I discover Karoo, a site of criticism and cultural creation very provided.
« The people of Brussels all know Neel Doff (1858-1942) a little. In any case, those who have already passed, at least once, on the edge of the Ixelles ponds and next to the Place Flagey. Between the two, on a triangle of grass, often furnished with various abandoned accessories, sits a sculpture worn and green by time. This monument pays homage to Charles De Coster (NDLC author of Till l’espiègle) and represents the two heroes of his great work, The Legend of Ulenspiegel. The character of Nele, leaning over her melancholy lover, has the features of Doff who posed for the sculptor Charles Samuel. This anonymous face, except for a few connoisseurs who come to pay homage, from time to time, to De Coster or Doff, is one of the only traces left by the writer in the public space in Belgium. »
Et puisqu’il s’agit de commencer l’année, il n’y a rien de scandaleux à s’installer douillettement pour savourer un bon bouquin, même si ce dernier parle de misère. Après tout, Neel Doff a écrit pour être lue : je vous souhaite, en sa compagnie ou pas, une belle année, la paix, rêvons un peu : la fin des mensonges, plus de fraternité… Je vous souhaite une année 2022 qui vaille la peine d’être vécue.
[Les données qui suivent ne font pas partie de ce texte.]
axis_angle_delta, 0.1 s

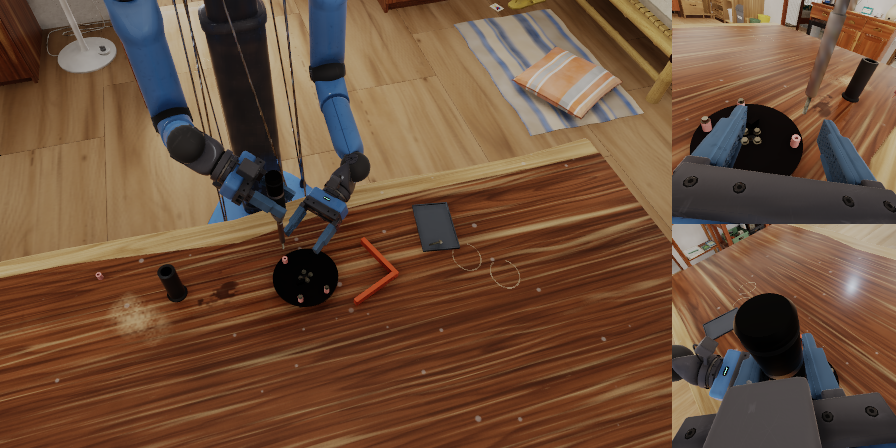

And since it’s the start of the year, there’s nothing scandalous about getting cozy up and savoring a good book, even if it is about misery. After all, Neel Doff wrote to be read: I wish you, in her company or not, a good year, peace, let’s dream a little: the end of lies, more fraternity … I wish you a year 2022 that is worth it pain to be lived.
Avez-vous pu compter tous les avions ?
Were you able to count all the planes?